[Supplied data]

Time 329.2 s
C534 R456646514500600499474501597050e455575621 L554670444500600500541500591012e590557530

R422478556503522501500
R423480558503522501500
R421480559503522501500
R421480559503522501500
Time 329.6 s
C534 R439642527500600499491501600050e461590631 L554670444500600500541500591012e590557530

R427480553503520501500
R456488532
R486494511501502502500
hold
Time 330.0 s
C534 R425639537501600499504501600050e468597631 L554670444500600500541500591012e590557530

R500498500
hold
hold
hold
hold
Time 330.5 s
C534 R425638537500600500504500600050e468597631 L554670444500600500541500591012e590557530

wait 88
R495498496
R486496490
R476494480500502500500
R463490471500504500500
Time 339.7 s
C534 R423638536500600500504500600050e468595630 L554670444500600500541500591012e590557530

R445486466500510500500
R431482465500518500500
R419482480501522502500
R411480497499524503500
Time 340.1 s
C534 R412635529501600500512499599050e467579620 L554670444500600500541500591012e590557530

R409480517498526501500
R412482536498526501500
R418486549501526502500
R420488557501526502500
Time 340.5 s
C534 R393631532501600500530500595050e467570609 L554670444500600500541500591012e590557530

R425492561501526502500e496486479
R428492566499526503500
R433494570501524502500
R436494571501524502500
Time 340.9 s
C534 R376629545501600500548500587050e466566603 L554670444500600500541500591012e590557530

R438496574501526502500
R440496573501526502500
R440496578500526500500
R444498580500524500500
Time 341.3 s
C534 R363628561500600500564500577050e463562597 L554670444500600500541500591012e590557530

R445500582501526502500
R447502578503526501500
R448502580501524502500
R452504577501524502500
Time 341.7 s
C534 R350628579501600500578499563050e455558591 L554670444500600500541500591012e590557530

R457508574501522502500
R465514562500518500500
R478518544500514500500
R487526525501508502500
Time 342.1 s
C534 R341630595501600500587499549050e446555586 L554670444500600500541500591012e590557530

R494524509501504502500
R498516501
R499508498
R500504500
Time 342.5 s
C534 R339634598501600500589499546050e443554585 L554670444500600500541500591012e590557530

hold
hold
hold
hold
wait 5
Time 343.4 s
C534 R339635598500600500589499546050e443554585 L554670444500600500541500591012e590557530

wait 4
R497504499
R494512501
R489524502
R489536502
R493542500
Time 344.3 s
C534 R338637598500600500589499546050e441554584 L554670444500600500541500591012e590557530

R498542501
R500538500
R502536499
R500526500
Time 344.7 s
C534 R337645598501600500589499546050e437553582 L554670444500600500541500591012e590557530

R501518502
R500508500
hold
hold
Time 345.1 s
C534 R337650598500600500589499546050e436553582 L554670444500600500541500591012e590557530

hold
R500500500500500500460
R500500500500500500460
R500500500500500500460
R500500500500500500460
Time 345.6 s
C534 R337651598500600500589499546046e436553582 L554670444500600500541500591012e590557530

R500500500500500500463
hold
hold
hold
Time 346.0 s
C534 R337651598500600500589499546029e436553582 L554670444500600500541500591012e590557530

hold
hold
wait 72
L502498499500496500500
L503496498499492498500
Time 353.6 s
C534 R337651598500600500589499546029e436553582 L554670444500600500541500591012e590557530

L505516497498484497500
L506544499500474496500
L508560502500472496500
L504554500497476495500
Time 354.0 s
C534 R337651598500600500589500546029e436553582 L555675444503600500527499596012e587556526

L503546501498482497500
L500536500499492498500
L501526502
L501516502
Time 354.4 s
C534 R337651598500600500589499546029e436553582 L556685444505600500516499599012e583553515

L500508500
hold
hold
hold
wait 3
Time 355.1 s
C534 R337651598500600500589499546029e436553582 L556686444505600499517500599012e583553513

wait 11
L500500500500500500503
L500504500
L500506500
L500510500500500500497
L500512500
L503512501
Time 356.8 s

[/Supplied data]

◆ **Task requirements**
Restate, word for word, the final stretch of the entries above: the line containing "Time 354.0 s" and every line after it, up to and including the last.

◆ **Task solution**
Time 354.0 s
C534 R337651598500600500589500546029e436553582 L555675444503600500527499596012e587556526

L503546501498482497500
L500536500499492498500
L501526502
L501516502
Time 354.4 s
C534 R337651598500600500589499546029e436553582 L556685444505600500516499599012e583553515

L500508500
hold
hold
hold
wait 3
Time 355.1 s
C534 R337651598500600500589499546029e436553582 L556686444505600499517500599012e583553513

wait 11
L500500500500500500503
L500504500
L500506500
L500510500500500500497
L500512500
L503512501
Time 356.8 s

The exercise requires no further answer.